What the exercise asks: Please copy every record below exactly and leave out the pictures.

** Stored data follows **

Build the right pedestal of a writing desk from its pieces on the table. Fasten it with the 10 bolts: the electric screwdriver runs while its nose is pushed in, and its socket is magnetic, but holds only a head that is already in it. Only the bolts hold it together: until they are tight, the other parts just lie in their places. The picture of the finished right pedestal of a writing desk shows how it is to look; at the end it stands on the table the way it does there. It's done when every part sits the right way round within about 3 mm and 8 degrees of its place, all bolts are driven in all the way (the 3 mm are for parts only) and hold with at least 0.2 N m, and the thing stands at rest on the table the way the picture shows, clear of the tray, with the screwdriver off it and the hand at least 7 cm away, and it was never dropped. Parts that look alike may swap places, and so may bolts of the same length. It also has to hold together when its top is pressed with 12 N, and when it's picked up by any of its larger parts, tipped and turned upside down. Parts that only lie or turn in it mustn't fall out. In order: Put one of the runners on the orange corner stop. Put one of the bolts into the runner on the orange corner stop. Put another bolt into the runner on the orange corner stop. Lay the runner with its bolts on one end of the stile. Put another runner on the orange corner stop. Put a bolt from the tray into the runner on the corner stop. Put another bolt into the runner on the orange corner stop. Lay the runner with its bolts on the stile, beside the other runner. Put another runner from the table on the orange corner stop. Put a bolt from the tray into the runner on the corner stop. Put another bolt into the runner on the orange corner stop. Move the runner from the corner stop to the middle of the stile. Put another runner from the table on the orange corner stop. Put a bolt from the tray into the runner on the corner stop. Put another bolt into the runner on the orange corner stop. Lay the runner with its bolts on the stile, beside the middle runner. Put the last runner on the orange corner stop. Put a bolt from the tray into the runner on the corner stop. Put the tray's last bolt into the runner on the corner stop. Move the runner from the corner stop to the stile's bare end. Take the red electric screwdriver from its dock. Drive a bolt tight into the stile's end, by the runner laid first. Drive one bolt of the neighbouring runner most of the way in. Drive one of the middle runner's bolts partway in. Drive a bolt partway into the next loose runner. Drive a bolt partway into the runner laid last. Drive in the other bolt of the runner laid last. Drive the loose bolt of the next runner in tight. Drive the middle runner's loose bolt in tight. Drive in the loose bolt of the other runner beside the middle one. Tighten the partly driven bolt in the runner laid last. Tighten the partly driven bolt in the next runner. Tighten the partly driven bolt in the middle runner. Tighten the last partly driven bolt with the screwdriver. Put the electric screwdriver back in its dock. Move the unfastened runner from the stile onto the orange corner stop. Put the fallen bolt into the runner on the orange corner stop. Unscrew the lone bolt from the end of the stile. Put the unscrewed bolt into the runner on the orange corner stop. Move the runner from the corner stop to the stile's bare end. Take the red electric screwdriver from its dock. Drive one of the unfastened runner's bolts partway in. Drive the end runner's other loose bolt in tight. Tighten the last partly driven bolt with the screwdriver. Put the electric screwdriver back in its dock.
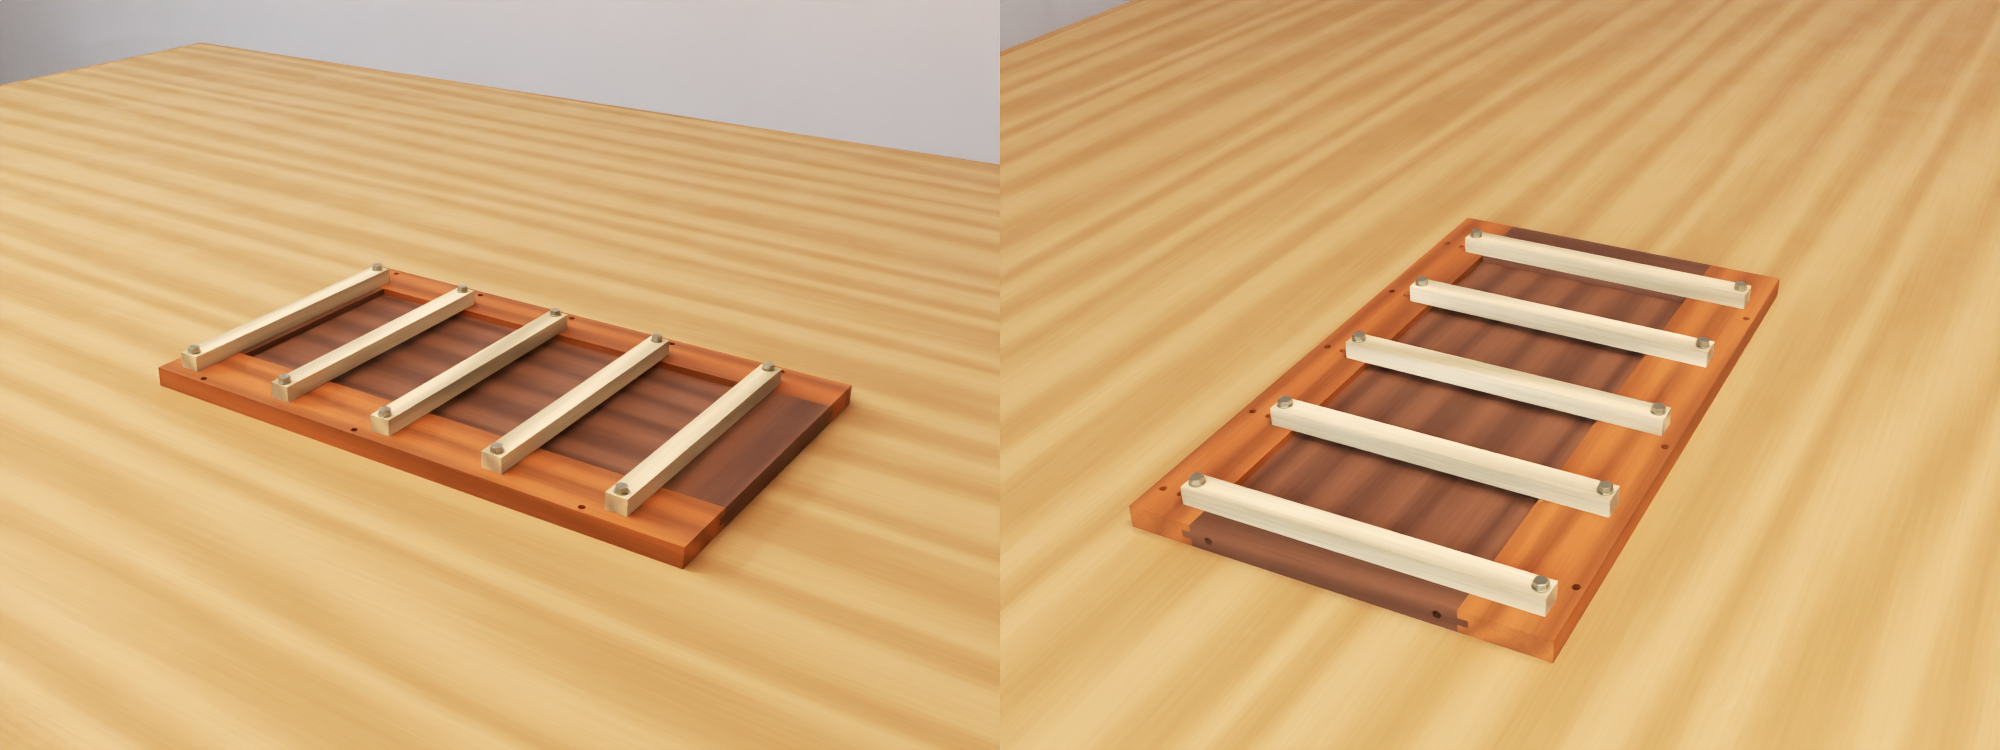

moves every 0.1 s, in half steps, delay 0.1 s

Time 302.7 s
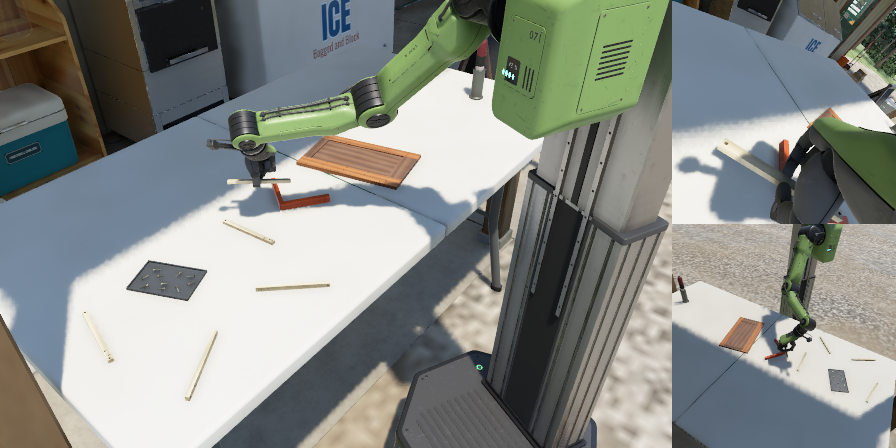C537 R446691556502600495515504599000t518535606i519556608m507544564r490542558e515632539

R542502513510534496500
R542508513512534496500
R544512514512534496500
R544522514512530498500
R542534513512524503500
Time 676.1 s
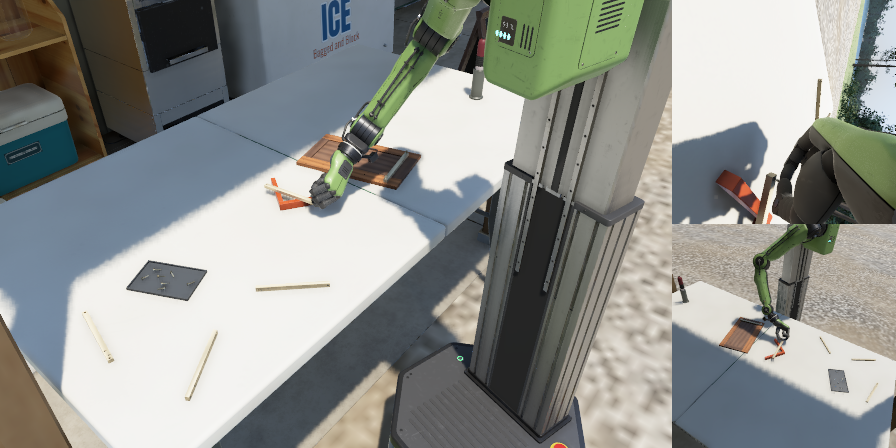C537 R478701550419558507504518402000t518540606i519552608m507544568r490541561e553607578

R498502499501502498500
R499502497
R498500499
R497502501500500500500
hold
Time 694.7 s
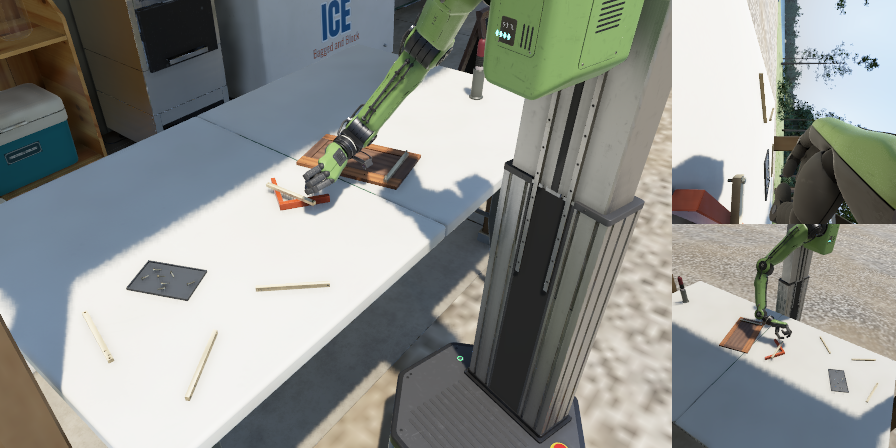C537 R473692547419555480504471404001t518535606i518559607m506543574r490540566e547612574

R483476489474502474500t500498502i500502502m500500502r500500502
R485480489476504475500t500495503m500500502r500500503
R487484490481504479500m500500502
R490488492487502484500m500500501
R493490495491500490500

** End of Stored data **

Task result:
Build the right pedestal of a writing desk from its pieces on the table. Fasten it with the 10 bolts: the electric screwdriver runs while its nose is pushed in, and its socket is magnetic, but holds only a head that is already in it. Only the bolts hold it together: until they are tight, the other parts just lie in their places. The picture of the finished right pedestal of a writing desk shows how it is to look; at the end it stands on the table the way it does there. It's done when every part sits the right way round within about 3 mm and 8 degrees of its place, all bolts are driven in all the way (the 3 mm are for parts only) and hold with at least 0.2 N m, and the thing stands at rest on the table the way the picture shows, clear of the tray, with the screwdriver off it and the hand at least 7 cm away, and it was never dropped. Parts that look alike may swap places, and so may bolts of the same length. It also has to hold together when its top is pressed with 12 N, and when it's picked up by any of its larger parts, tipped and turned upside down. Parts that only lie or turn in it mustn't fall out. In order: Put one of the runners on the orange corner stop. Put one of the bolts into the runner on the orange corner stop. Put another bolt into the runner on the orange corner stop. Lay the runner with its bolts on one end of the stile. Put another runner on the orange corner stop. Put a bolt from the tray into the runner on the corner stop. Put another bolt into the runner on the orange corner stop. Lay the runner with its bolts on the stile, beside the other runner. Put another runner from the table on the orange corner stop. Put a bolt from the tray into the runner on the corner stop. Put another bolt into the runner on the orange corner stop. Move the runner from the corner stop to the middle of the stile. Put another runner from the table on the orange corner stop. Put a bolt from the tray into the runner on the corner stop. Put another bolt into the runner on the orange corner stop. Lay the runner with its bolts on the stile, beside the middle runner. Put the last runner on the orange corner stop. Put a bolt from the tray into the runner on the corner stop. Put the tray's last bolt into the runner on the corner stop. Move the runner from the corner stop to the stile's bare end. Take the red electric screwdriver from its dock. Drive a bolt tight into the stile's end, by the runner laid first. Drive one bolt of the neighbouring runner most of the way in. Drive one of the middle runner's bolts partway in. Drive a bolt partway into the next loose runner. Drive a bolt partway into the runner laid last. Drive in the other bolt of the runner laid last. Drive the loose bolt of the next runner in tight. Drive the middle runner's loose bolt in tight. Drive in the loose bolt of the other runner beside the middle one. Tighten the partly driven bolt in the runner laid last. Tighten the partly driven bolt in the next runner. Tighten the partly driven bolt in the middle runner. Tighten the last partly driven bolt with the screwdriver. Put the electric screwdriver back in its dock. Move the unfastened runner from the stile onto the orange corner stop. Put the fallen bolt into the runner on the orange corner stop. Unscrew the lone bolt from the end of the stile. Put the unscrewed bolt into the runner on the orange corner stop. Move the runner from the corner stop to the stile's bare end. Take the red electric screwdriver from its dock. Drive one of the unfastened runner's bolts partway in. Drive the end runner's other loose bolt in tight. Tighten the last partly driven bolt with the screwdriver. Put the electric screwdriver back in its dock.

moves every 0.1 s, in half steps, delay 0.1 s

Time 302.7 s
C537 R446691556502600495515504599000t518535606i519556608m507544564r490542558e515632539

R542502513510534496500
R542508513512534496500
R544512514512534496500
R544522514512530498500
R542534513512524503500
Time 676.1 s
C537 R478701550419558507504518402000t518540606i519552608m507544568r490541561e553607578

R498502499501502498500
R499502497
R498500499
R497502501500500500500
hold
Time 694.7 s
C537 R473692547419555480504471404001t518535606i518559607m506543574r490540566e547612574

R483476489474502474500t500498502i500502502m500500502r500500502
R485480489476504475500t500495503m500500502r500500503
R487484490481504479500m500500502
R490488492487502484500m500500501
R493490495491500490500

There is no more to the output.